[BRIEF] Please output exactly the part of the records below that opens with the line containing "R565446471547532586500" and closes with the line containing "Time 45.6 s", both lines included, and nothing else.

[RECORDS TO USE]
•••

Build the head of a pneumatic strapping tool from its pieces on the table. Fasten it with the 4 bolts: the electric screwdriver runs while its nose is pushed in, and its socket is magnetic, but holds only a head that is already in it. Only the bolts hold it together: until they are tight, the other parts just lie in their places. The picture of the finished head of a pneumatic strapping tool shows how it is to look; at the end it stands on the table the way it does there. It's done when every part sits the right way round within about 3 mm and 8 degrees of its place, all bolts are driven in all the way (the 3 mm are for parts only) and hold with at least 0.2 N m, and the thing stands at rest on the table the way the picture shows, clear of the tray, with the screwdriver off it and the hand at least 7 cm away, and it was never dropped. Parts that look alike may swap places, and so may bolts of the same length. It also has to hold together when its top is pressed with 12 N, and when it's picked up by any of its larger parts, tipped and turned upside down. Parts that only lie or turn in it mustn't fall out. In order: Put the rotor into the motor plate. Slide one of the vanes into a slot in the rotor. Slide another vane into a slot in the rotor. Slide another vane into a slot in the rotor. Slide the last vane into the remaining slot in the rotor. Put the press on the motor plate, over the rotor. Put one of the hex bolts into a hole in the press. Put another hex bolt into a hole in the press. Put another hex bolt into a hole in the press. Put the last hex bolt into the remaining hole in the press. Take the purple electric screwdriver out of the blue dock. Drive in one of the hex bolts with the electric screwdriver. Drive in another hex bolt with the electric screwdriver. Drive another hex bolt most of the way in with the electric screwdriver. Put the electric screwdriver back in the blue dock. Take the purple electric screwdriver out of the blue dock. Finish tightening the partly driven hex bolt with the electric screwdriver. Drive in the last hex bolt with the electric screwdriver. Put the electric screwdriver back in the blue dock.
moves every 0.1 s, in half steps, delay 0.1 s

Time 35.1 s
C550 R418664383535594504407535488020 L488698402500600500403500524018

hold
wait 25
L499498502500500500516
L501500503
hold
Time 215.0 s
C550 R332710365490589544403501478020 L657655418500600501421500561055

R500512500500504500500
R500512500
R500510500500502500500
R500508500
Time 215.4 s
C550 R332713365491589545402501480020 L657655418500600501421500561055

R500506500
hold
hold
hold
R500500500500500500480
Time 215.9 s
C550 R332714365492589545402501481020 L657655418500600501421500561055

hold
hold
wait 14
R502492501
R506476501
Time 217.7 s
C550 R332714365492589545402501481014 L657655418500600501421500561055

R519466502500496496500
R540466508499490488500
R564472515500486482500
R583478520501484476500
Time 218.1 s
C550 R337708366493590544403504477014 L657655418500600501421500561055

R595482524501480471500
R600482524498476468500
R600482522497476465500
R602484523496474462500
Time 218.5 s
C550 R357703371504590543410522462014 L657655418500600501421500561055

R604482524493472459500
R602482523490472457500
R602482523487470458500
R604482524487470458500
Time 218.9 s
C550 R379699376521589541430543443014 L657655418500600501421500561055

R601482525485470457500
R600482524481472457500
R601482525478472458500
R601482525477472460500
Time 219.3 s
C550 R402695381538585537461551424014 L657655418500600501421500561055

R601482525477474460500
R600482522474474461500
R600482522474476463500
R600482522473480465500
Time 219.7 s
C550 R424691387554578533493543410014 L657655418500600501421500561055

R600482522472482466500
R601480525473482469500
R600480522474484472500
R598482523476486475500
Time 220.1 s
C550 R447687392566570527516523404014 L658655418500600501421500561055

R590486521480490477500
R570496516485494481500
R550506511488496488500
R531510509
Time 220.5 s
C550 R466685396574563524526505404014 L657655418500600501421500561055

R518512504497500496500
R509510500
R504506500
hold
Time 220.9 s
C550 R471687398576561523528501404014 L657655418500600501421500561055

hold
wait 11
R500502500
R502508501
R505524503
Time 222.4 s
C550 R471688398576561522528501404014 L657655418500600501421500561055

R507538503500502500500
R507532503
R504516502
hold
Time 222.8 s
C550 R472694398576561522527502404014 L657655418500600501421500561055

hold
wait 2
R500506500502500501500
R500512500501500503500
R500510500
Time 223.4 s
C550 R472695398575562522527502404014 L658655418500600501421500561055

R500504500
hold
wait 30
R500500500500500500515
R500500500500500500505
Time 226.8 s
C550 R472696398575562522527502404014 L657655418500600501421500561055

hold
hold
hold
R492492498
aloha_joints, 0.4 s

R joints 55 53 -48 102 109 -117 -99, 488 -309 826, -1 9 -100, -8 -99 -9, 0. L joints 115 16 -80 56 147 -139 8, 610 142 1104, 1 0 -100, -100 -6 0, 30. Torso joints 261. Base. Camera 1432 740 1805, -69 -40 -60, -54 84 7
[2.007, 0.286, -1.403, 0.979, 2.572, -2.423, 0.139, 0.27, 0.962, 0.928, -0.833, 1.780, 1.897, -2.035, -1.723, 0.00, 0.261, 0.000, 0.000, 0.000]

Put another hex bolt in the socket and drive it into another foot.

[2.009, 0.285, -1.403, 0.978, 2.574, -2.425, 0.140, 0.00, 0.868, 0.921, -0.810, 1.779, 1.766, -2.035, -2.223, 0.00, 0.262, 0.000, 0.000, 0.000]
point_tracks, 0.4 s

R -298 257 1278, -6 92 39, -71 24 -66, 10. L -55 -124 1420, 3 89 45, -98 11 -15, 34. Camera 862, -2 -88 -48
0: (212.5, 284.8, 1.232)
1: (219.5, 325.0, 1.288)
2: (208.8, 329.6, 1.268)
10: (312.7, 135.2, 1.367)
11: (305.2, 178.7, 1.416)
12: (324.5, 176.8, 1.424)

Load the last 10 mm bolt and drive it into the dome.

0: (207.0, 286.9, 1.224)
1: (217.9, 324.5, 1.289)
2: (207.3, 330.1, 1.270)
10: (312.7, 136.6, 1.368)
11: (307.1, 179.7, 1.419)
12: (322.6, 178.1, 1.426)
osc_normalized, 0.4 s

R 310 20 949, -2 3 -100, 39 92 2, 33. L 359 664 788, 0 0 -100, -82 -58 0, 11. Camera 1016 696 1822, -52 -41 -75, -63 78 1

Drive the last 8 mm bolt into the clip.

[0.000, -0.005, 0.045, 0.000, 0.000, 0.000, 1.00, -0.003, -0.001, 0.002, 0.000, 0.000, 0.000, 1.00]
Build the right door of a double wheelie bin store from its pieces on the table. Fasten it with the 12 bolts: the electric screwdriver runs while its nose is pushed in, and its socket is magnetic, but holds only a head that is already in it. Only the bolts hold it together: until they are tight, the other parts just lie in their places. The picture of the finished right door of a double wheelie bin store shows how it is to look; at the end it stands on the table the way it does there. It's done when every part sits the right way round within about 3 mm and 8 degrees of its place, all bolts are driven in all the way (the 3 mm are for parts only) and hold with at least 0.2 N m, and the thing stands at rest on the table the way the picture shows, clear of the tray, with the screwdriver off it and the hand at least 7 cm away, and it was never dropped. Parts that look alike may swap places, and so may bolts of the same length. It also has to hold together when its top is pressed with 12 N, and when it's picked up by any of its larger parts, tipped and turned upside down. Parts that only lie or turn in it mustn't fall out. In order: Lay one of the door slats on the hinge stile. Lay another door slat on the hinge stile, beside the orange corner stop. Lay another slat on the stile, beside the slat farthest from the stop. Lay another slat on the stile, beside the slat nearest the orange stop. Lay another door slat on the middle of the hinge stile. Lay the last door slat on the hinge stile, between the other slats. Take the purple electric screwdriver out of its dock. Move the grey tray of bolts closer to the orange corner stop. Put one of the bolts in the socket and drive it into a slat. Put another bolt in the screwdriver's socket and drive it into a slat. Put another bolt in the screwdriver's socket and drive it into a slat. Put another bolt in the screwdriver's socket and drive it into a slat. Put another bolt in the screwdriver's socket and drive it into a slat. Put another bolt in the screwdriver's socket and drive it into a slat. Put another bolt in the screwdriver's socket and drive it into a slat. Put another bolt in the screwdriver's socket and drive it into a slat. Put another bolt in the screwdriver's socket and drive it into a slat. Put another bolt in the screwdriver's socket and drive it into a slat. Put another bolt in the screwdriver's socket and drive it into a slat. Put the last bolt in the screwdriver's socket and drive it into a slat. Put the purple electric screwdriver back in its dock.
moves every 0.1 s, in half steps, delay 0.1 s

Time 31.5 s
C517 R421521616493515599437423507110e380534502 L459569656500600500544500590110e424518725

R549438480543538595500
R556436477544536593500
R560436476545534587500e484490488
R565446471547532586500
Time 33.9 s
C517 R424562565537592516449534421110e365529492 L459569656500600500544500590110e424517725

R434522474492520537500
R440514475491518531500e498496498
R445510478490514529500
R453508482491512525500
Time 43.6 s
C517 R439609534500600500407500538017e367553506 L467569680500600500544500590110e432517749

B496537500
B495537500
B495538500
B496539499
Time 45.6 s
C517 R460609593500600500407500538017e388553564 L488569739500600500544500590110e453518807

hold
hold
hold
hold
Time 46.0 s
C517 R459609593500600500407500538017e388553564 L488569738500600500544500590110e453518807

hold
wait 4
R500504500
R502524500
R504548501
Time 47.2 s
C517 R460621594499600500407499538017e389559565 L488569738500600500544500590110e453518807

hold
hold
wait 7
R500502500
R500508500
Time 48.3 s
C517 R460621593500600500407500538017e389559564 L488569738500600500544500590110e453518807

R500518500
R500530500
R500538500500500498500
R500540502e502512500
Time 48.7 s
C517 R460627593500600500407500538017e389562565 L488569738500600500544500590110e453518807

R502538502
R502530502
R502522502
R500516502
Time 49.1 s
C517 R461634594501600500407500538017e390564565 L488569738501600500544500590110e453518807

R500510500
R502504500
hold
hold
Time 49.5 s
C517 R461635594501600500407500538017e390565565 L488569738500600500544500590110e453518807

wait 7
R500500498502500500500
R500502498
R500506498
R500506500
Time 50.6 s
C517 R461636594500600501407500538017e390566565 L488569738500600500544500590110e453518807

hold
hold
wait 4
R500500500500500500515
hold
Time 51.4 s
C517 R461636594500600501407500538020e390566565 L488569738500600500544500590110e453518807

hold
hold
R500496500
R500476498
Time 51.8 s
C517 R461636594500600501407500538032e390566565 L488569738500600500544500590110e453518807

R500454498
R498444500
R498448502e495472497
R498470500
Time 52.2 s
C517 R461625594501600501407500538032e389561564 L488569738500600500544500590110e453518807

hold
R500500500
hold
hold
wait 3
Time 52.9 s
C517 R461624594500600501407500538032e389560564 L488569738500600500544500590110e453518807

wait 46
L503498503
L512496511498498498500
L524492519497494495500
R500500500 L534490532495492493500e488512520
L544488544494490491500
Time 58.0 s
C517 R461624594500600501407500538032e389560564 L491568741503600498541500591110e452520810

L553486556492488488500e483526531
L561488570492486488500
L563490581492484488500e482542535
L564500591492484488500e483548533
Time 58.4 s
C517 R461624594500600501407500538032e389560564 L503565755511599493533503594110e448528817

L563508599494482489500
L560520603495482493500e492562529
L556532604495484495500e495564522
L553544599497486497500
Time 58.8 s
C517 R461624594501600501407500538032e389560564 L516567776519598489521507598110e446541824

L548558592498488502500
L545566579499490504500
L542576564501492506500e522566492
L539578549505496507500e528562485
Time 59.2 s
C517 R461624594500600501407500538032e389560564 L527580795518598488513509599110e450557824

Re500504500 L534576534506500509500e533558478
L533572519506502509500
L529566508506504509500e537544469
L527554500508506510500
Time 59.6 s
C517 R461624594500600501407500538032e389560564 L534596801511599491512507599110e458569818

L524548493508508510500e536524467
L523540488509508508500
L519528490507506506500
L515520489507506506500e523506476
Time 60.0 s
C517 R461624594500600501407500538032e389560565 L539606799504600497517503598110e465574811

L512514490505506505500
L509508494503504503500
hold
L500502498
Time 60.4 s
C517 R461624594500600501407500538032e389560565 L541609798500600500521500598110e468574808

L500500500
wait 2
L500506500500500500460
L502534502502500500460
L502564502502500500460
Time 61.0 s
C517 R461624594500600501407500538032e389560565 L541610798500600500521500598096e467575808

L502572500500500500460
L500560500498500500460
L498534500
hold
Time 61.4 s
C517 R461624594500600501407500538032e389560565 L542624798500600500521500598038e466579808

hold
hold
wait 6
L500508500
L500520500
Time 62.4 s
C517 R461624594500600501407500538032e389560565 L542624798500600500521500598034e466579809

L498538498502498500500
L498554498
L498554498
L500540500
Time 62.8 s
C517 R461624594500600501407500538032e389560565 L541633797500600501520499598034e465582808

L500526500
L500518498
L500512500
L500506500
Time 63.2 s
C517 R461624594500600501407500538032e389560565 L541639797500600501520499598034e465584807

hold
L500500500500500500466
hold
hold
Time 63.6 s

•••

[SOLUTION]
R565446471547532586500
Time 33.9 s
C517 R424562565537592516449534421110e365529492 L459569656500600500544500590110e424517725

R434522474492520537500
R440514475491518531500e498496498
R445510478490514529500
R453508482491512525500
Time 43.6 s
C517 R439609534500600500407500538017e367553506 L467569680500600500544500590110e432517749

B496537500
B495537500
B495538500
B496539499
Time 45.6 s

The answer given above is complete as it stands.